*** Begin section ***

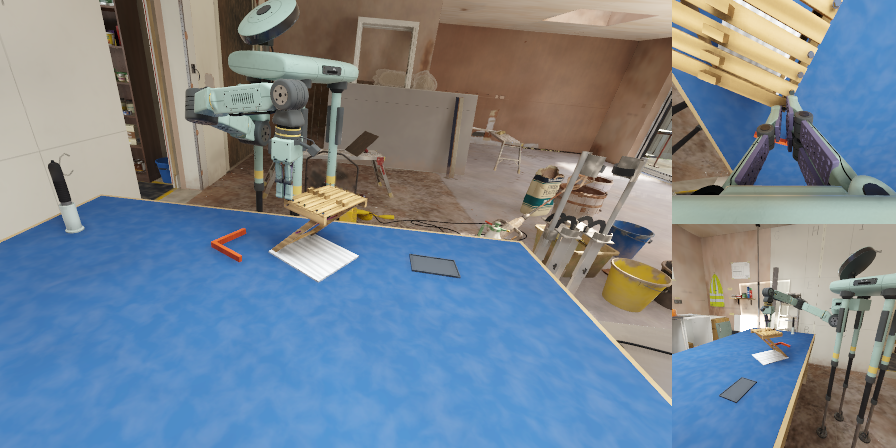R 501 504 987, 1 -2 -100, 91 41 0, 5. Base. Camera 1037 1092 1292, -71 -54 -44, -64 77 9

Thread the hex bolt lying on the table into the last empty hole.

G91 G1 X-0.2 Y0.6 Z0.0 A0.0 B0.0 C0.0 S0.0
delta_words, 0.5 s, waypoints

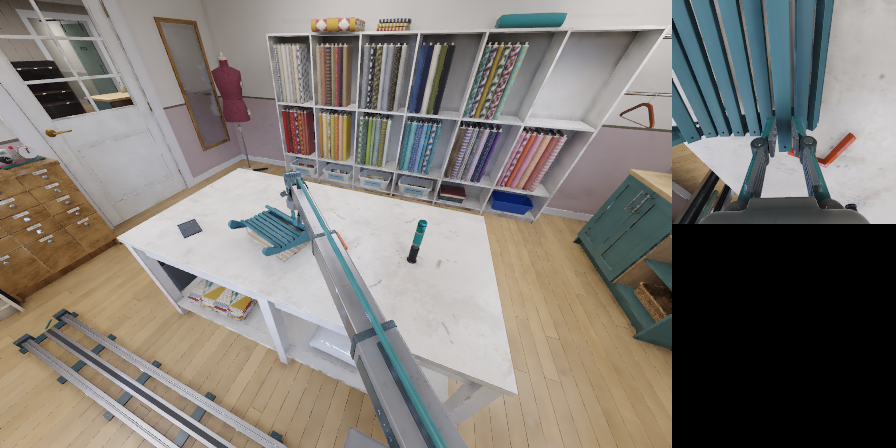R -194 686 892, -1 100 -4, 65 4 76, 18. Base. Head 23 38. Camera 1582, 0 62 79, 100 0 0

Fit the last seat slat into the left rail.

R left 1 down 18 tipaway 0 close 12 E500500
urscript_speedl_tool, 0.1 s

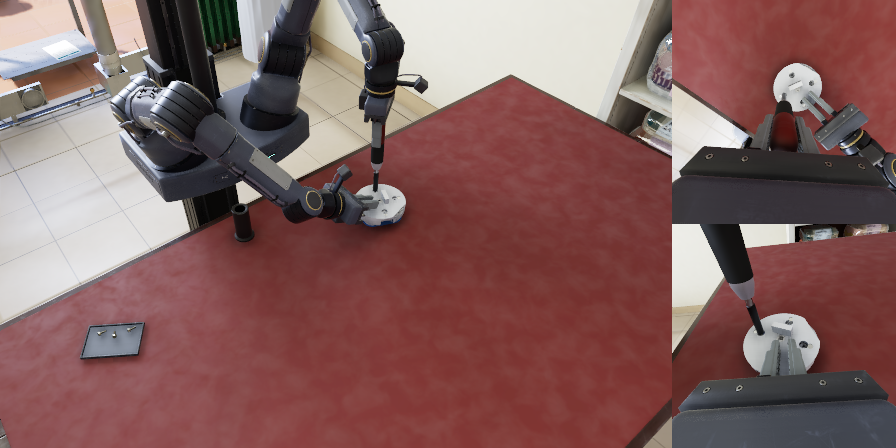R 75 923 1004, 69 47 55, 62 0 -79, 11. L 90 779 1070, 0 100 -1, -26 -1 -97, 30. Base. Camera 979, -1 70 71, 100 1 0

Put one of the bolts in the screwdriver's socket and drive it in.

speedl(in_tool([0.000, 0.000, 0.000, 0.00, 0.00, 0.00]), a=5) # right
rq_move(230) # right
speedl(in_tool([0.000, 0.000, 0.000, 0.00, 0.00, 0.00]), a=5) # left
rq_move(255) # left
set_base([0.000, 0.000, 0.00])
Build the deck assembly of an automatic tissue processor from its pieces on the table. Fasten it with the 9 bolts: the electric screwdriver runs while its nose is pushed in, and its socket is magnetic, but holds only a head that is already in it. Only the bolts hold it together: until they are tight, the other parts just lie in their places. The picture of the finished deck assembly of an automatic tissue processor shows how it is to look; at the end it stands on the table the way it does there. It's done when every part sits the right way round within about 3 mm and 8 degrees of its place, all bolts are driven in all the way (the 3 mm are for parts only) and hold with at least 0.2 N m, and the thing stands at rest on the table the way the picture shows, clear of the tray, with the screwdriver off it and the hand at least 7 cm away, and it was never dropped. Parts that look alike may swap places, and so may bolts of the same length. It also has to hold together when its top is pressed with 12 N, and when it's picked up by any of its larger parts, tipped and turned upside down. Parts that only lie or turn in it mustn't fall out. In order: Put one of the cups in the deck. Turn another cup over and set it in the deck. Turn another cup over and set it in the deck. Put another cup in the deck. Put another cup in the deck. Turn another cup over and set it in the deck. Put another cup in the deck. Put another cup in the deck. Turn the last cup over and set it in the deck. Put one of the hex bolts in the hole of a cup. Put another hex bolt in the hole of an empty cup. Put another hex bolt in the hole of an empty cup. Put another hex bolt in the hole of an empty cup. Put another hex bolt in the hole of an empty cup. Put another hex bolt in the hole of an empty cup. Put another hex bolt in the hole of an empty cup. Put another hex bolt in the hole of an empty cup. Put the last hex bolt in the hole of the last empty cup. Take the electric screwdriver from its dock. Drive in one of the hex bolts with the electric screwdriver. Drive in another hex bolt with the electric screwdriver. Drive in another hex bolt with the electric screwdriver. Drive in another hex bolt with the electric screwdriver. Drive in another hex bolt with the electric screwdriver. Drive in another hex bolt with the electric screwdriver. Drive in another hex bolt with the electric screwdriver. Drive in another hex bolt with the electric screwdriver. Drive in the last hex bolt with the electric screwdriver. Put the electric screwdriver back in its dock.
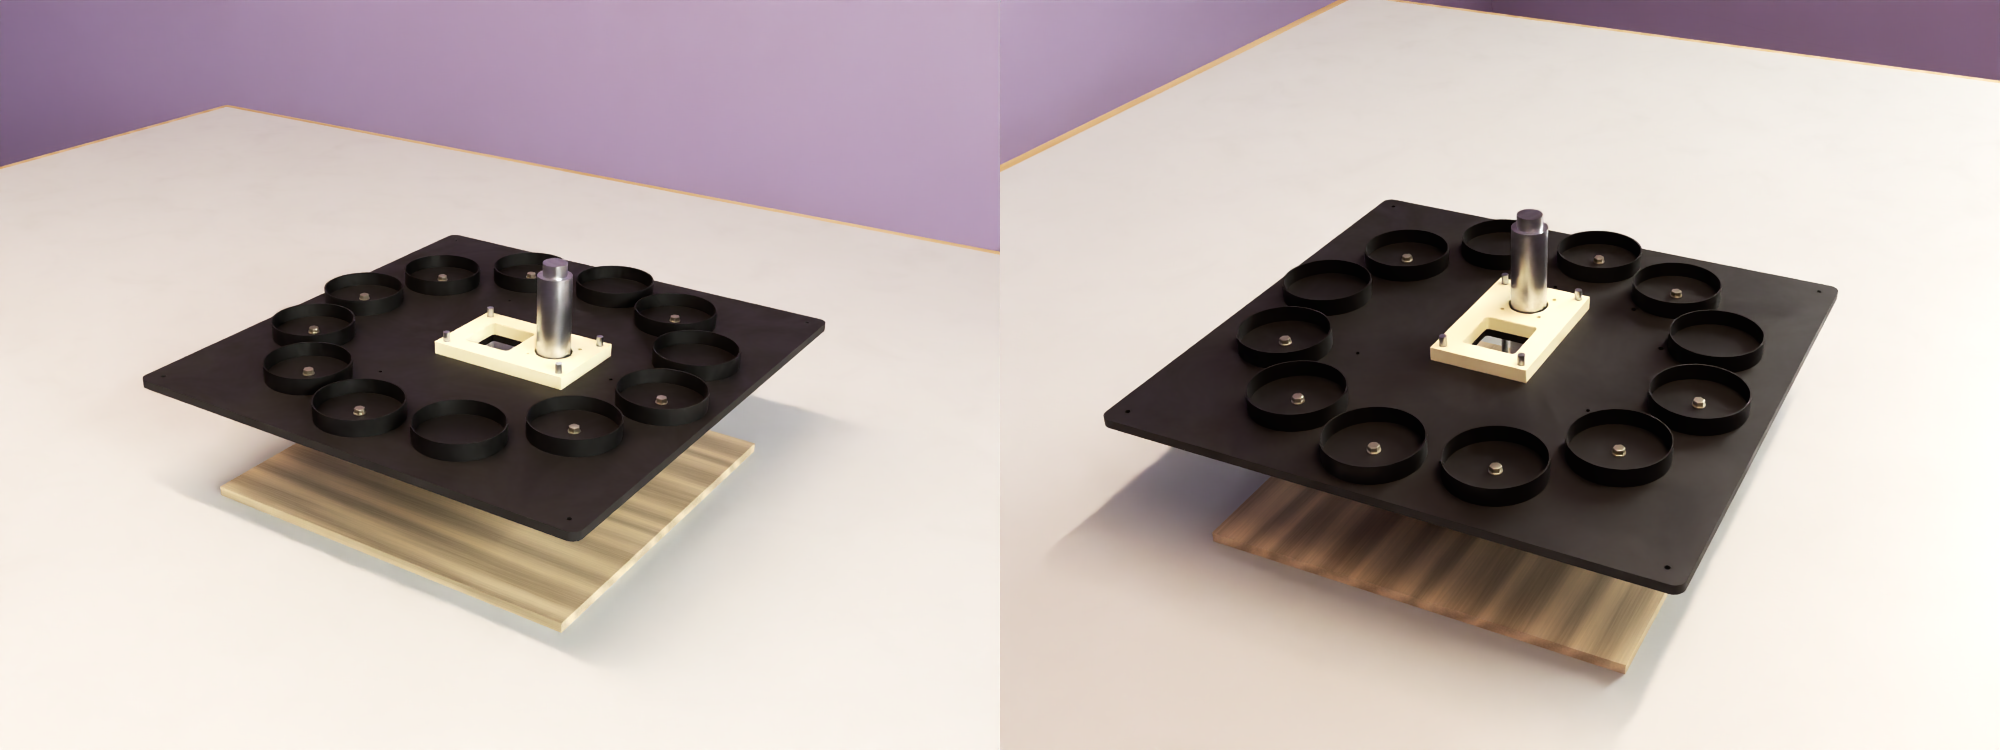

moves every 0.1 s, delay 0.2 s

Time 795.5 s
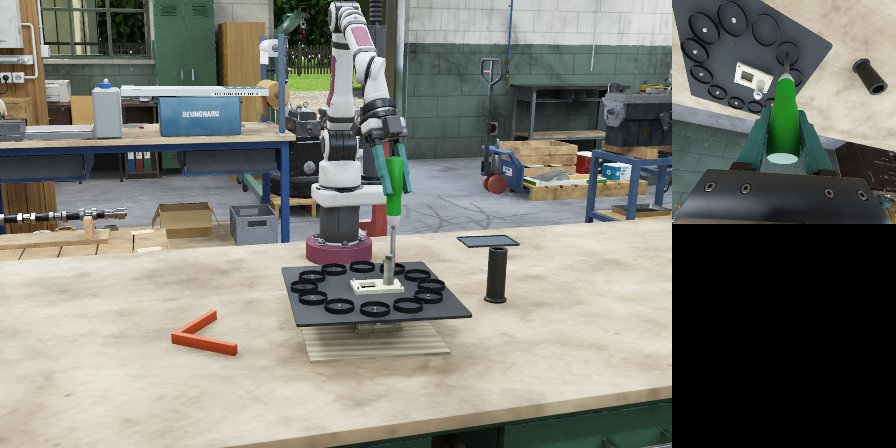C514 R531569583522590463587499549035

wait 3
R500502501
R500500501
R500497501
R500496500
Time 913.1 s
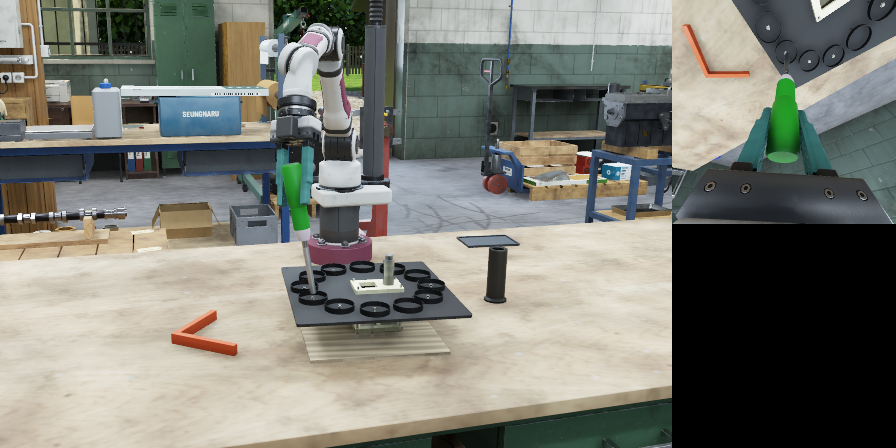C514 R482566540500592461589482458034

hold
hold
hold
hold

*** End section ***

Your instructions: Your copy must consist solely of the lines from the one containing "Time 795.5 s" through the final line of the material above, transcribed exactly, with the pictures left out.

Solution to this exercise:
Time 795.5 s
C514 R531569583522590463587499549035

wait 3
R500502501
R500500501
R500497501
R500496500
Time 913.1 s
C514 R482566540500592461589482458034

hold
hold
hold
hold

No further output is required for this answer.